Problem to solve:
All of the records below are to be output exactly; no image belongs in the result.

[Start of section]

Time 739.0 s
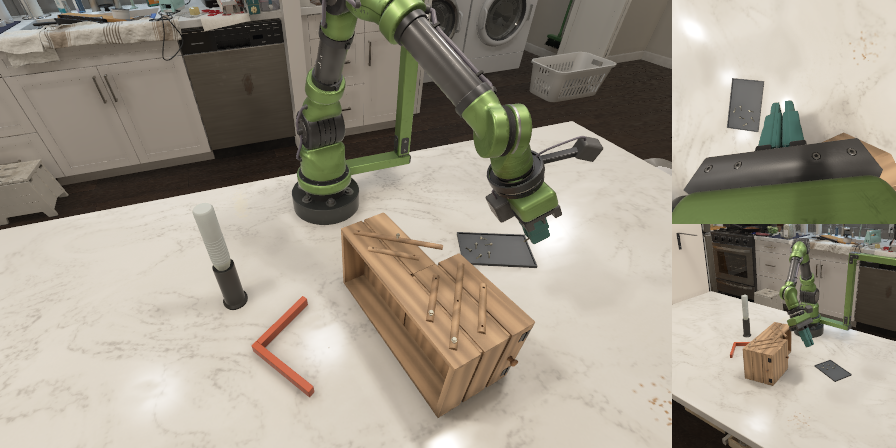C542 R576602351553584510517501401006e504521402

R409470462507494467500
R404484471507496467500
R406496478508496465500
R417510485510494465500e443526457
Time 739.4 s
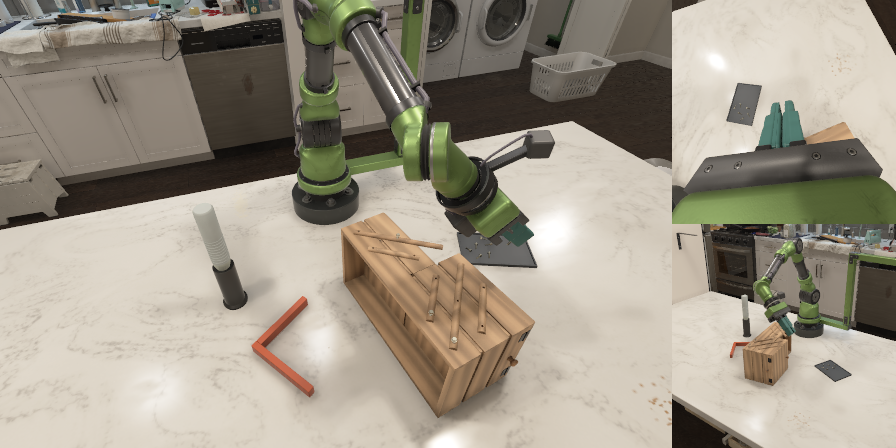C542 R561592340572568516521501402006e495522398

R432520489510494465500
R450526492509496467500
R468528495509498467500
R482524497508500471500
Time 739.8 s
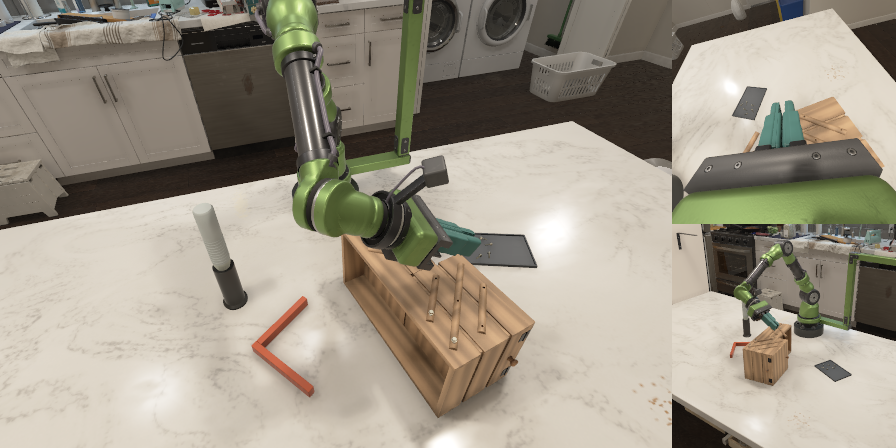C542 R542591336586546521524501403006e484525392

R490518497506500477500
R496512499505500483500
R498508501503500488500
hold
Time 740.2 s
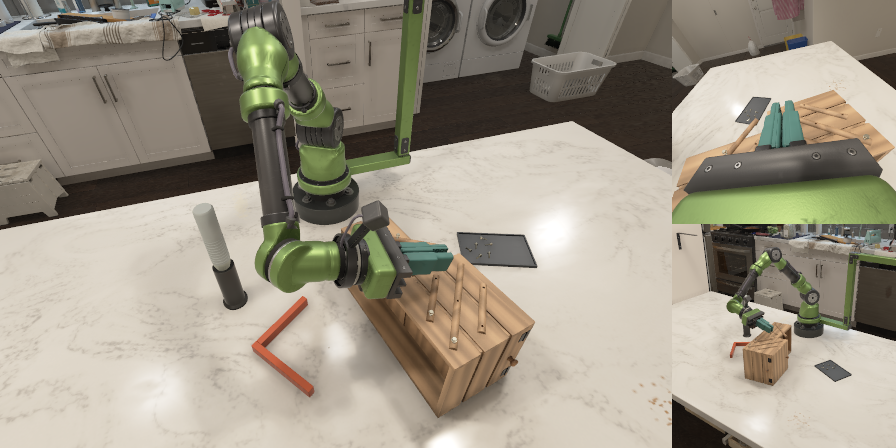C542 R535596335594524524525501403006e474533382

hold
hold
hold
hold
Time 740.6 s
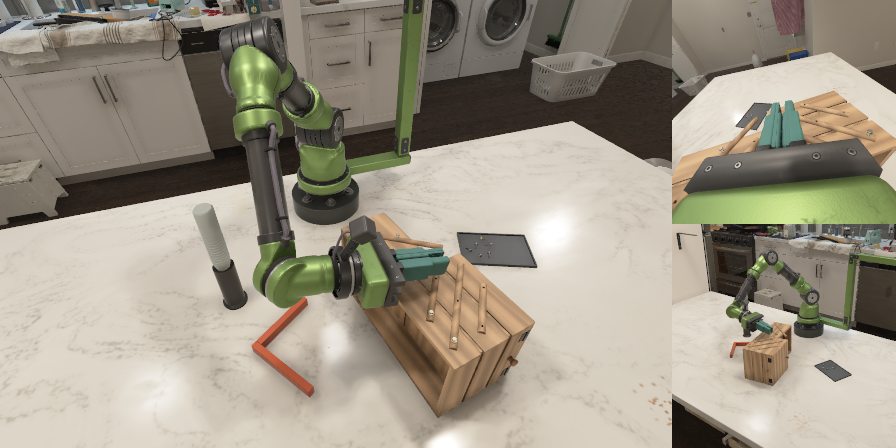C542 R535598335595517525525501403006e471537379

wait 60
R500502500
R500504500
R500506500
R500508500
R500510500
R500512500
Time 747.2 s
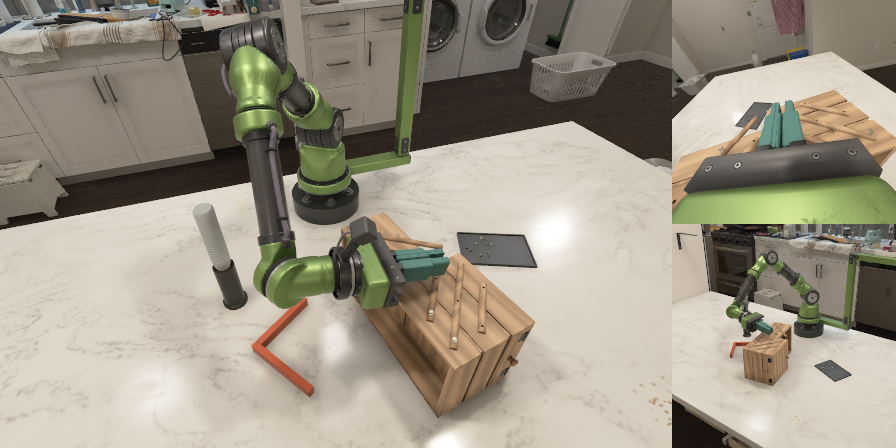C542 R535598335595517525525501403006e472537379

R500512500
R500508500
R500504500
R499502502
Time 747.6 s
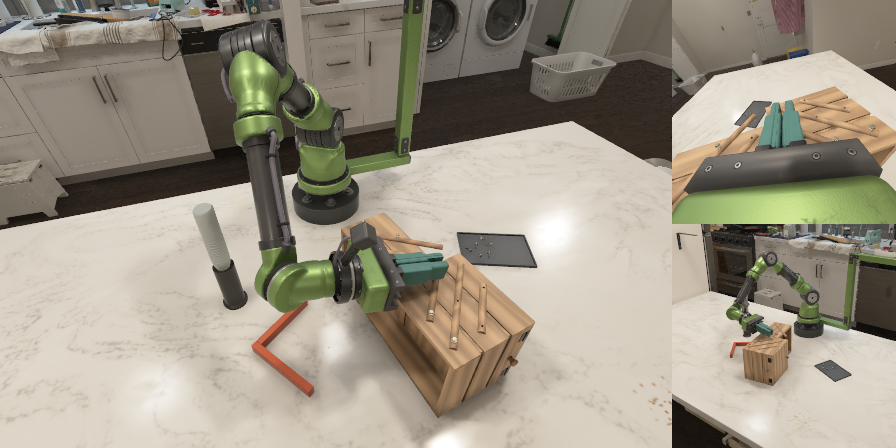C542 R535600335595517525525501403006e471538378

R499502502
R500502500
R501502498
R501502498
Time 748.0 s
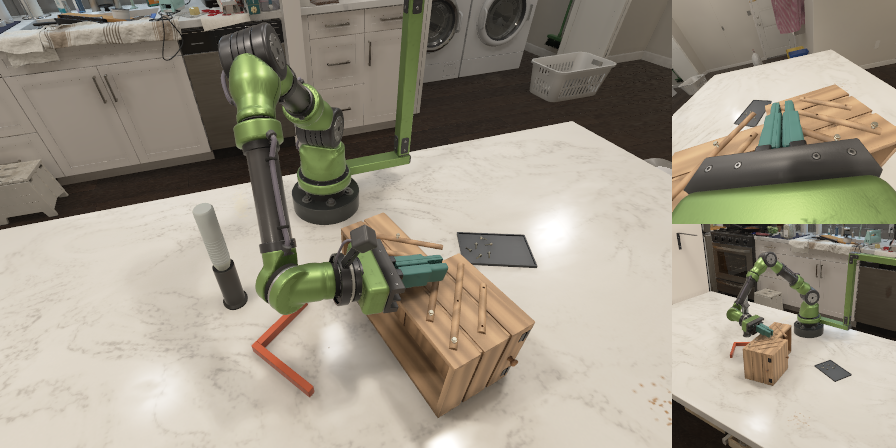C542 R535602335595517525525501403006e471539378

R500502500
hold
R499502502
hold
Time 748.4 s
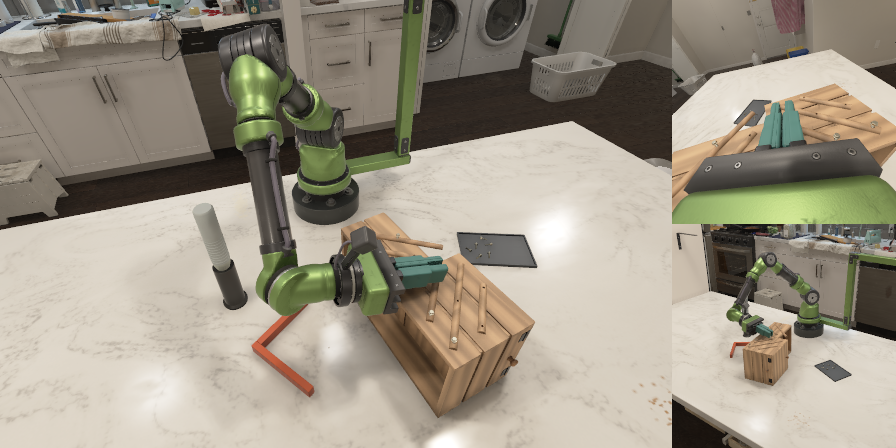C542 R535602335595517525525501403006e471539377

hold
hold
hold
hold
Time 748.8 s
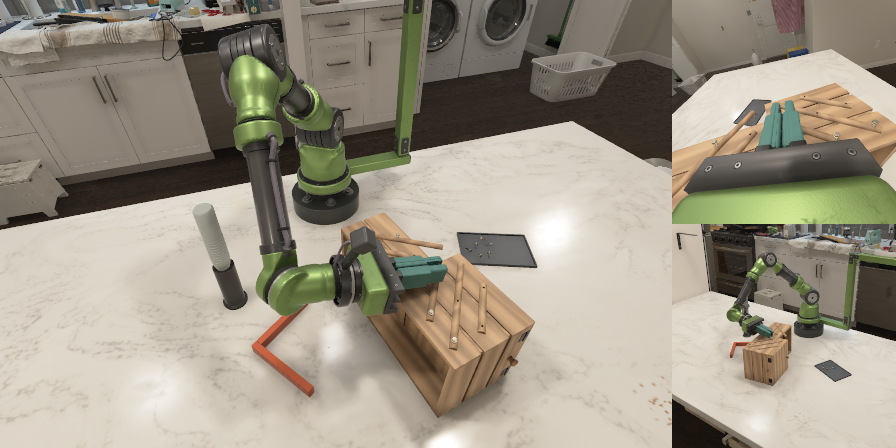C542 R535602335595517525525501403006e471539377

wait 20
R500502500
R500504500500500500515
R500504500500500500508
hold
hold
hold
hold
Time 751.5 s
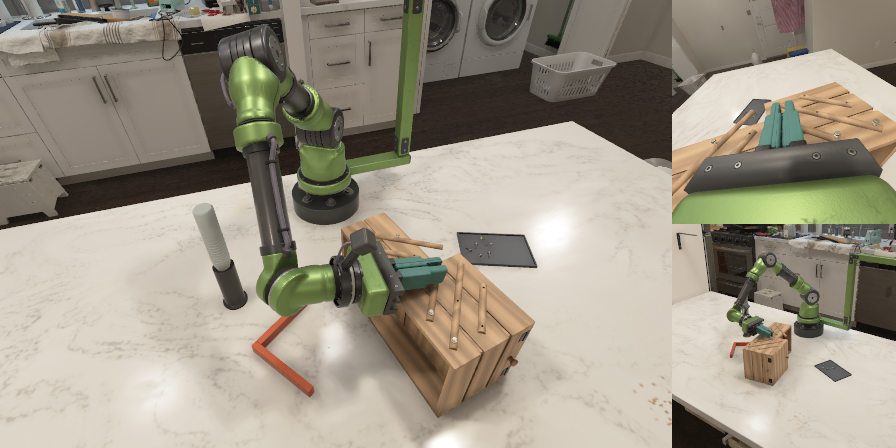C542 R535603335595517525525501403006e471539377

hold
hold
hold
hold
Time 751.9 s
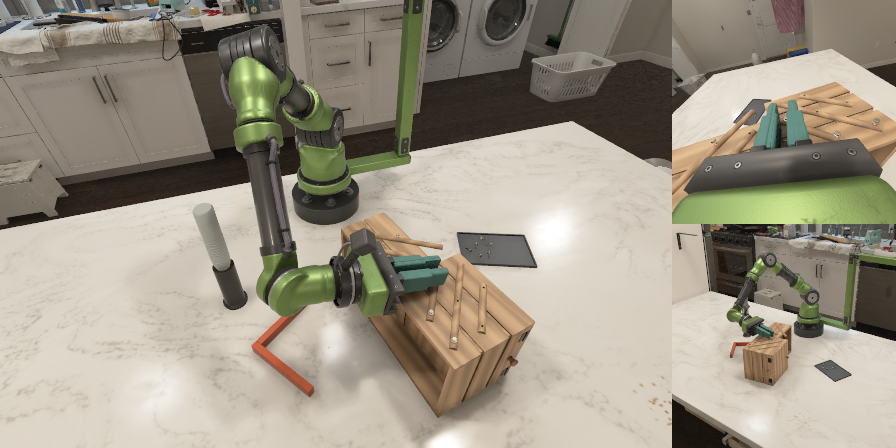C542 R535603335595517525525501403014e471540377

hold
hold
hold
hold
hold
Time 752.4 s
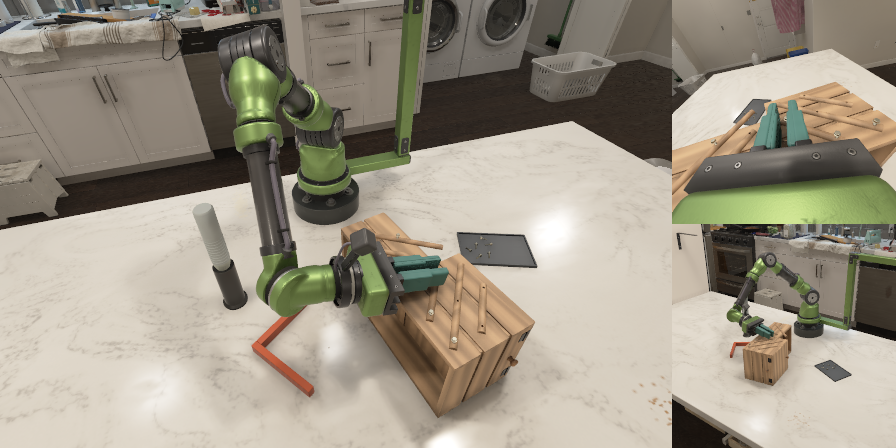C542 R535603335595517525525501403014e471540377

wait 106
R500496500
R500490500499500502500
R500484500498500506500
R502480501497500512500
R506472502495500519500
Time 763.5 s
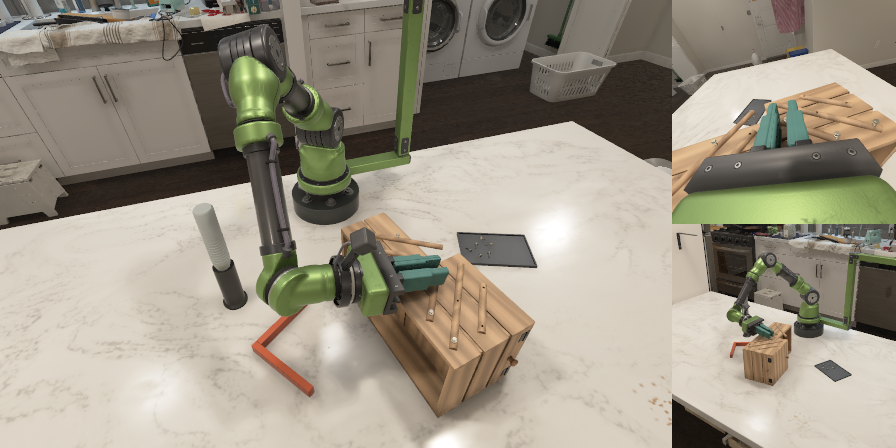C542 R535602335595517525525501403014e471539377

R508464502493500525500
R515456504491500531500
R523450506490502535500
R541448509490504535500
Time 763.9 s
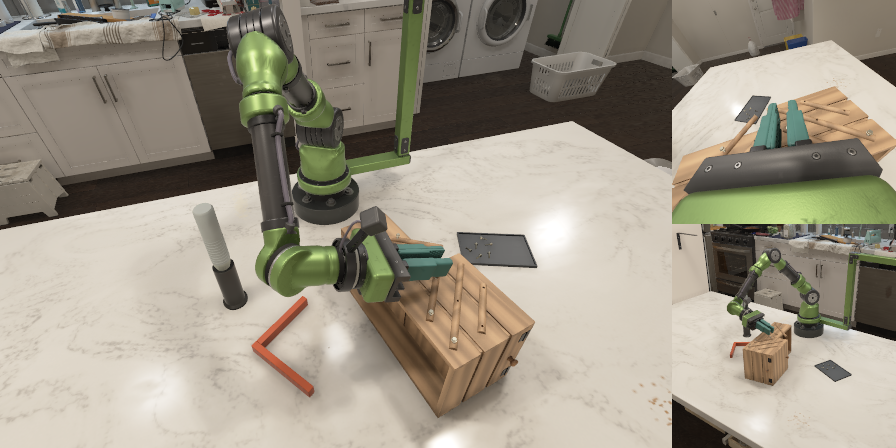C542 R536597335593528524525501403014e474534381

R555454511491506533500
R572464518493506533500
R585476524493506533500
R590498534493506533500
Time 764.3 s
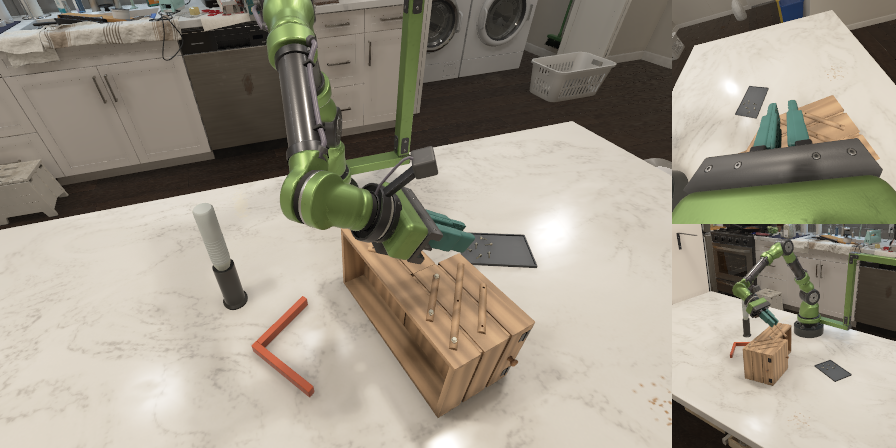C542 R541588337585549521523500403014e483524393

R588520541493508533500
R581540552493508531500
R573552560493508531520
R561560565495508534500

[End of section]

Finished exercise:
Time 739.0 s
C542 R576602351553584510517501401006e504521402

R409470462507494467500
R404484471507496467500
R406496478508496465500
R417510485510494465500e443526457
Time 739.4 s
C542 R561592340572568516521501402006e495522398

R432520489510494465500
R450526492509496467500
R468528495509498467500
R482524497508500471500
Time 739.8 s
C542 R542591336586546521524501403006e484525392

R490518497506500477500
R496512499505500483500
R498508501503500488500
hold
Time 740.2 s
C542 R535596335594524524525501403006e474533382

hold
hold
hold
hold
Time 740.6 s
C542 R535598335595517525525501403006e471537379

wait 60
R500502500
R500504500
R500506500
R500508500
R500510500
R500512500
Time 747.2 s
C542 R535598335595517525525501403006e472537379

R500512500
R500508500
R500504500
R499502502
Time 747.6 s
C542 R535600335595517525525501403006e471538378

R499502502
R500502500
R501502498
R501502498
Time 748.0 s
C542 R535602335595517525525501403006e471539378

R500502500
hold
R499502502
hold
Time 748.4 s
C542 R535602335595517525525501403006e471539377

hold
hold
hold
hold
Time 748.8 s
C542 R535602335595517525525501403006e471539377

wait 20
R500502500
R500504500500500500515
R500504500500500500508
hold
hold
hold
hold
Time 751.5 s
C542 R535603335595517525525501403006e471539377

hold
hold
hold
hold
Time 751.9 s
C542 R535603335595517525525501403014e471540377

hold
hold
hold
hold
hold
Time 752.4 s
C542 R535603335595517525525501403014e471540377

wait 106
R500496500
R500490500499500502500
R500484500498500506500
R502480501497500512500
R506472502495500519500
Time 763.5 s
C542 R535602335595517525525501403014e471539377

R508464502493500525500
R515456504491500531500
R523450506490502535500
R541448509490504535500
Time 763.9 s
C542 R536597335593528524525501403014e474534381

R555454511491506533500
R572464518493506533500
R585476524493506533500
R590498534493506533500
Time 764.3 s
C542 R541588337585549521523500403014e483524393

R588520541493508533500
R581540552493508531500
R573552560493508531520
R561560565495508534500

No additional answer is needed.